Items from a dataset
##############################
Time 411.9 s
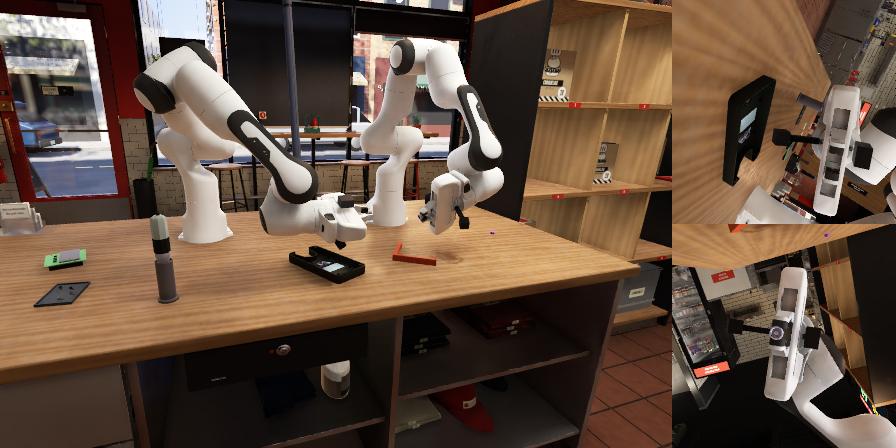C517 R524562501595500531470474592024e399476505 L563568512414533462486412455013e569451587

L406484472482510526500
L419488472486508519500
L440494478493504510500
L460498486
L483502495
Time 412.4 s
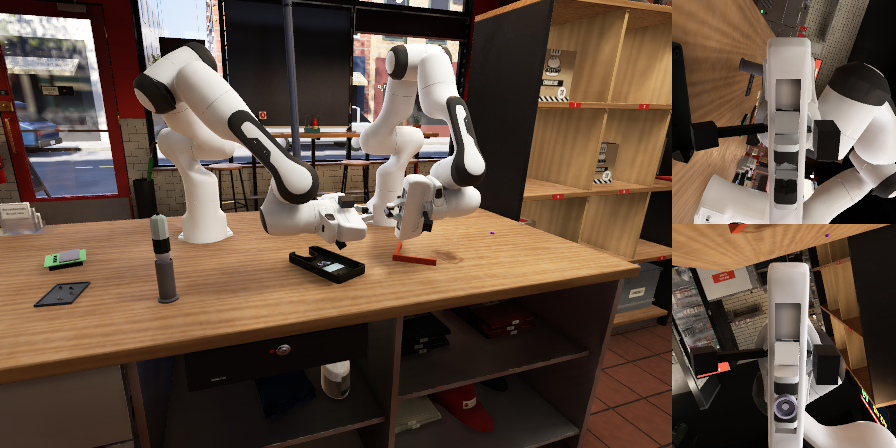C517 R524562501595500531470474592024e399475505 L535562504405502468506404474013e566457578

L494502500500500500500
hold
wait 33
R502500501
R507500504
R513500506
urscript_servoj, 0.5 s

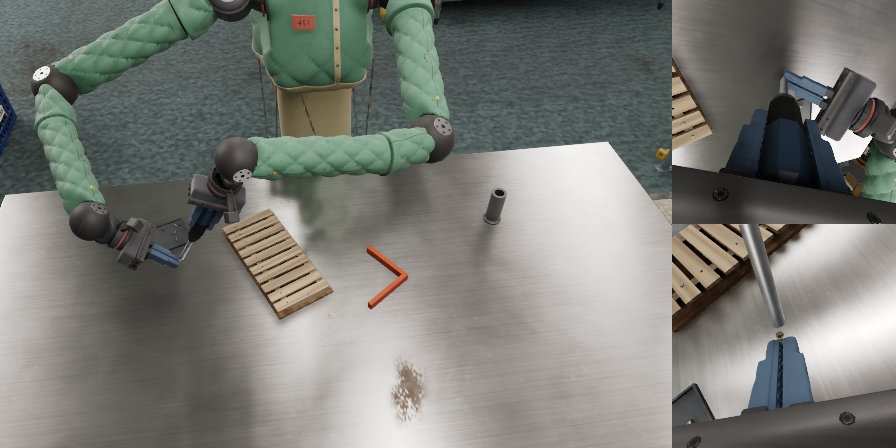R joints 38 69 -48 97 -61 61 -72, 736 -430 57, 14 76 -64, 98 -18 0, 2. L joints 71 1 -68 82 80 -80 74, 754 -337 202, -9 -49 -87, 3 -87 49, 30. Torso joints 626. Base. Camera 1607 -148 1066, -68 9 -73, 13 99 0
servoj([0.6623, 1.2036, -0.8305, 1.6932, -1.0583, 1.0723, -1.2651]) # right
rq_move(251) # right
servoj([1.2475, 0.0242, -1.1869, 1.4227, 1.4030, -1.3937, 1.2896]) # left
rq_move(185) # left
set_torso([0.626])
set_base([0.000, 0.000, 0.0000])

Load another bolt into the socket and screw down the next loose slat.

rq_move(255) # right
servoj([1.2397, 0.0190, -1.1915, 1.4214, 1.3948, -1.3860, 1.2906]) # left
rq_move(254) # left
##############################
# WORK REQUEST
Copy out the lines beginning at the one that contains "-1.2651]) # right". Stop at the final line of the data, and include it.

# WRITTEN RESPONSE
servoj([0.6623, 1.2036, -0.8305, 1.6932, -1.0583, 1.0723, -1.2651]) # right
rq_move(251) # right
servoj([1.2475, 0.0242, -1.1869, 1.4227, 1.4030, -1.3937, 1.2896]) # left
rq_move(185) # left
set_torso([0.626])
set_base([0.000, 0.000, 0.0000])

Load another bolt into the socket and screw down the next loose slat.

rq_move(255) # right
servoj([1.2397, 0.0190, -1.1915, 1.4214, 1.3948, -1.3860, 1.2906]) # left
rq_move(254) # left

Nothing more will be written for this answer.